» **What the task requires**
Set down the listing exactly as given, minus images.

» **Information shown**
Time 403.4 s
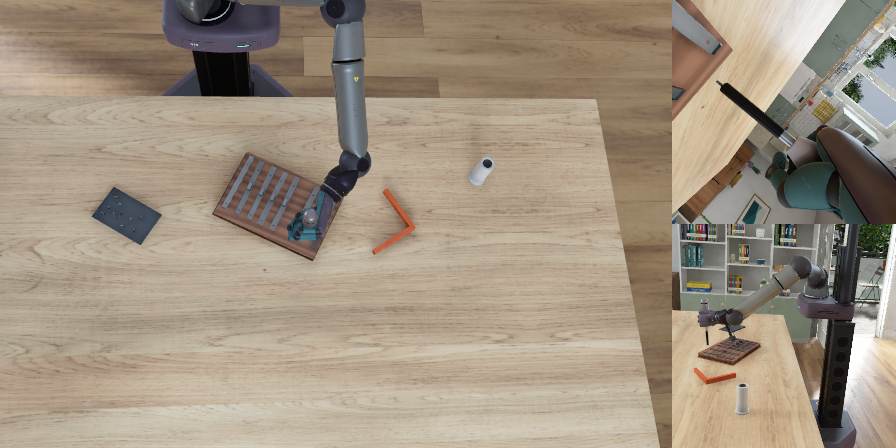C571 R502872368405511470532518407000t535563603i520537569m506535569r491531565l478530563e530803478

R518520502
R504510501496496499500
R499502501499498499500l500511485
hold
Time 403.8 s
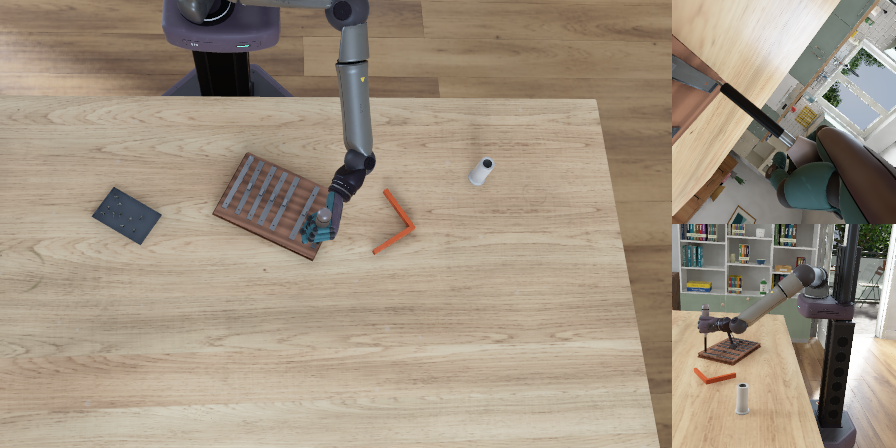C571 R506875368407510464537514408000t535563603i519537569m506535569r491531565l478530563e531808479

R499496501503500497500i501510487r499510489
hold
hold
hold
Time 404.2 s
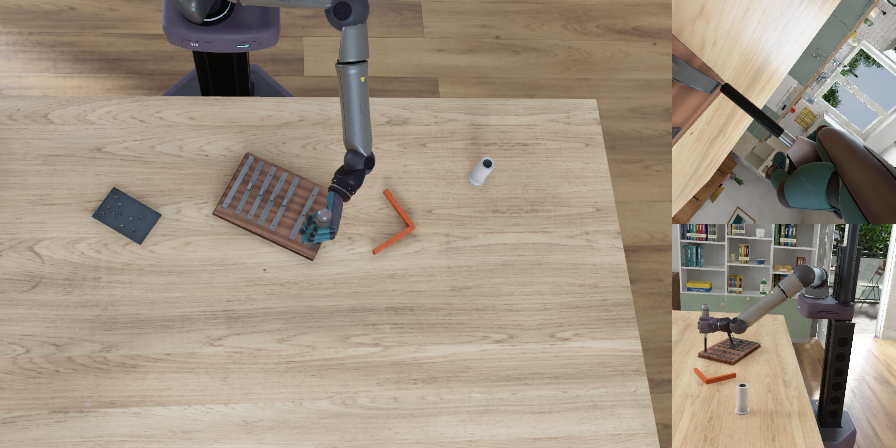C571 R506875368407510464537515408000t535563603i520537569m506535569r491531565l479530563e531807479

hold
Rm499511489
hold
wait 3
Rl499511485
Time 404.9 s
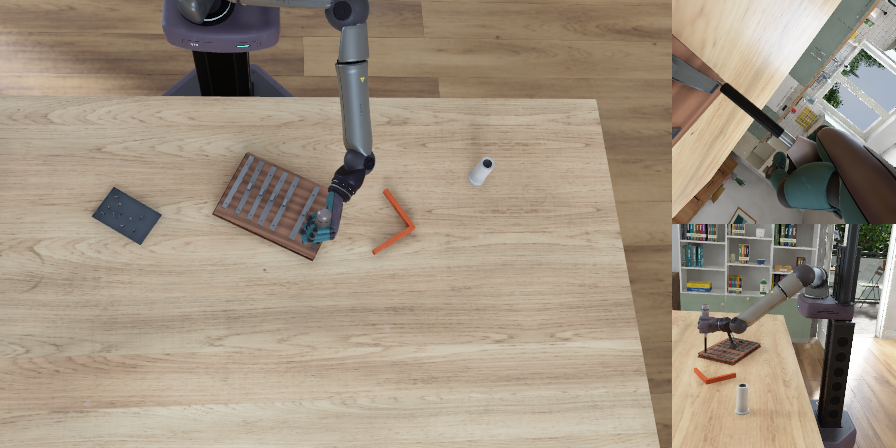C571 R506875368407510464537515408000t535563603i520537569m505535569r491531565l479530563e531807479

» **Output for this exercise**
Time 403.4 s
C571 R502872368405511470532518407000t535563603i520537569m506535569r491531565l478530563e530803478

R518520502
R504510501496496499500
R499502501499498499500l500511485
hold
Time 403.8 s
C571 R506875368407510464537514408000t535563603i519537569m506535569r491531565l478530563e531808479

R499496501503500497500i501510487r499510489
hold
hold
hold
Time 404.2 s
C571 R506875368407510464537515408000t535563603i520537569m506535569r491531565l479530563e531807479

hold
Rm499511489
hold
wait 3
Rl499511485
Time 404.9 s
C571 R506875368407510464537515408000t535563603i520537569m505535569r491531565l479530563e531807479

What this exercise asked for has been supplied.